Lake DeSmet salmon growing quicker than predicted
Yes – you heard right - a new species was added to Lake DeSmet. About 40,000 fingerling kokanee (3 -4 inches) were stocked in April 2019. Kokanee are landlocked sockeye salmon that live mostly off shore in lakes and filter feed in the water column on small crustaceans called zooplankton. These zooplankton are at the base of the food chain and eat phytoplankton or algae that live in the open water.

Biologists surveyed zooplankton densities over the summer and the numbers indicated the kokanee should grow well. In fact, two kokanee that were 7 inches long, fat, and sassy showed up during our fall gill net survey! They were not expected to be large enough for capture with the nets until spring 2020. It was a great sign that good things are to come.

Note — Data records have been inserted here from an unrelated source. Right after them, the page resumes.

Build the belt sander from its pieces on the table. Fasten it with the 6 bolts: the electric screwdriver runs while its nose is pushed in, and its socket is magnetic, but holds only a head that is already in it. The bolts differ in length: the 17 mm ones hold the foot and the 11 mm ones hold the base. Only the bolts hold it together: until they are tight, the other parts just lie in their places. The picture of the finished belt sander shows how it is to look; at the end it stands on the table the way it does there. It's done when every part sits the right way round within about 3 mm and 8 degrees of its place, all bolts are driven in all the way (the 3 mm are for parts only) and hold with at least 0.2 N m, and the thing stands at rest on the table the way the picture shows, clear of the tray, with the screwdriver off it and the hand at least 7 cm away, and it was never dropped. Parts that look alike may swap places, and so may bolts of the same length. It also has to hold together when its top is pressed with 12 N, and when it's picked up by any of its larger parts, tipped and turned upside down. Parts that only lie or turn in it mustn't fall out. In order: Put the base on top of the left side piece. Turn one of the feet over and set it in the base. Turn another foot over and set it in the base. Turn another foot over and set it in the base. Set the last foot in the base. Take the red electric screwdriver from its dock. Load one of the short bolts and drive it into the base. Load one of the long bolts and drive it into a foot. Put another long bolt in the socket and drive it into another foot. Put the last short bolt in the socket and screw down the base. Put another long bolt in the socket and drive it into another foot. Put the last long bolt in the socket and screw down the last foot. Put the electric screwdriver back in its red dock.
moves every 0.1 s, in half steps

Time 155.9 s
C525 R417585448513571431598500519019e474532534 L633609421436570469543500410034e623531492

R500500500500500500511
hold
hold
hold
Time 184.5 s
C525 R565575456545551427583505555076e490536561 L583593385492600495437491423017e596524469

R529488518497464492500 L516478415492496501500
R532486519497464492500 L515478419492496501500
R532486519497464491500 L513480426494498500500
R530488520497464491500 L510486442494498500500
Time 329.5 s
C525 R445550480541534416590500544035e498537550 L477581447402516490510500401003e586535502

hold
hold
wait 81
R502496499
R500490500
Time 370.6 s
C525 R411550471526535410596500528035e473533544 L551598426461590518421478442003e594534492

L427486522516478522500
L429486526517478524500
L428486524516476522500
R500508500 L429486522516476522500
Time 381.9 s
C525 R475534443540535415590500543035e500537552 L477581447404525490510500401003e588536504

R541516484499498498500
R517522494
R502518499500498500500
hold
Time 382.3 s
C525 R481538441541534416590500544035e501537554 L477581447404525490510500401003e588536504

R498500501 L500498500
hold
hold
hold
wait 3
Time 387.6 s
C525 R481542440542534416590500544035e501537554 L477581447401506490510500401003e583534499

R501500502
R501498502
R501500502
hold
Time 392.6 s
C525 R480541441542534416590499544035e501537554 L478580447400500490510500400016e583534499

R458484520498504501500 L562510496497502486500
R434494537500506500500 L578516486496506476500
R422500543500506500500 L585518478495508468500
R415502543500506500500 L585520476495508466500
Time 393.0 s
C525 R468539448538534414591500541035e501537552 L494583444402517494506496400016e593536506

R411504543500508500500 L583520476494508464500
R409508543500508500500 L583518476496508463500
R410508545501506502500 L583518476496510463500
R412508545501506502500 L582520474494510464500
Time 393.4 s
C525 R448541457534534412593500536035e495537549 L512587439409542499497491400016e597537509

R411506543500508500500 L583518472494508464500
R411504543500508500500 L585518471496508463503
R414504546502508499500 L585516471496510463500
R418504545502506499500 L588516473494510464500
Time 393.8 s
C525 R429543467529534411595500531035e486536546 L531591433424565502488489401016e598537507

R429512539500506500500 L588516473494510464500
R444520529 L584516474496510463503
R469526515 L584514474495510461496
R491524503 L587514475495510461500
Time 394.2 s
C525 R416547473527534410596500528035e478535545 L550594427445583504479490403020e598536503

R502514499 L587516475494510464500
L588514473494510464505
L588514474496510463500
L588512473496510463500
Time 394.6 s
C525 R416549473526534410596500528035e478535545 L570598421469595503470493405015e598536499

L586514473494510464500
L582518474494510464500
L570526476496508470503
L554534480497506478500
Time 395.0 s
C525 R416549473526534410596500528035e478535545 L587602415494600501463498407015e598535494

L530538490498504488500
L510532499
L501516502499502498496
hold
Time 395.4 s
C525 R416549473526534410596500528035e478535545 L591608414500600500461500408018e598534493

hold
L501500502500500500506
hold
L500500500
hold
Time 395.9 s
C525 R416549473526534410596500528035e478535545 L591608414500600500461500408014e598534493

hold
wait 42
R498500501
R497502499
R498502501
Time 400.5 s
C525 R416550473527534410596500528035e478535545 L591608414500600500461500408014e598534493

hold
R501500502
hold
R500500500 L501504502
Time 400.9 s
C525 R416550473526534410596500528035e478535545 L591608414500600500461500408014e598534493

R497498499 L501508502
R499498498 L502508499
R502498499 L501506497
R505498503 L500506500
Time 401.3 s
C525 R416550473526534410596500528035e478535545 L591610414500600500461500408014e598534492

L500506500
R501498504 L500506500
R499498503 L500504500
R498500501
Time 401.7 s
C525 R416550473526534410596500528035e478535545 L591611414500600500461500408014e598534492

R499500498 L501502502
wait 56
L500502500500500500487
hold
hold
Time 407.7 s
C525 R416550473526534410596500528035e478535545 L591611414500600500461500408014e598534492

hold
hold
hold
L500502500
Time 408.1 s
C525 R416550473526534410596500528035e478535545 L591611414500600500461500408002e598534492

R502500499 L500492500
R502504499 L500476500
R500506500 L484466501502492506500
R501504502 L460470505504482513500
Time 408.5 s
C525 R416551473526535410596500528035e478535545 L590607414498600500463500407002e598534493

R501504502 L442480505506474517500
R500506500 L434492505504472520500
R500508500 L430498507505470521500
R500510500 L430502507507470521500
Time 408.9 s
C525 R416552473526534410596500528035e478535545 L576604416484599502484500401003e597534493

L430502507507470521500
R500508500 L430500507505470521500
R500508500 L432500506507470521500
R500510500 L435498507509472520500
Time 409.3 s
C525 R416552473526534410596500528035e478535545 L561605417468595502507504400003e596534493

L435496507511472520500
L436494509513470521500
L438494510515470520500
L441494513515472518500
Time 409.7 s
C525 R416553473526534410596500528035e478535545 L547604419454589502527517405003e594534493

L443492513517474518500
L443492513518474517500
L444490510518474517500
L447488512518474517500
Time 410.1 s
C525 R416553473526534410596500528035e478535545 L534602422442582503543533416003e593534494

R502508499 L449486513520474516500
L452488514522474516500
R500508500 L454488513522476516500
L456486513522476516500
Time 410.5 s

The rainbow trout fishery at Lake DeSmet continues to struggle. Gill net catch rates remained low in 2019, aligned with a steady downward trend since 2016. The eagle lake strain of rainbow trout was very popular at DeSmet for decades, particularly with shore anglers because they were known for running the shoreline in the spring.

Game and Fish has been marking Eagle Lake rainbows before they are stocked and have seen very, very few of them during our gill net surveys. In addition, only a single eagle lake rainbow was observed when 425 anglers were interviewed during a creel survey in 2019. Most of the rainbow trout caught at DeSmet now are “fall strain,” which were bred to spawn in a hatchery during the fall. Fall rainbows are performing better but not good enough yet to bring the fishery back to the glory days.

Big walleye, lake trout and brown trout are still common at Lake DeSmet. Although these fish challenge the rainbow trout fishery, they provide excellent opportunities for a trophy fish!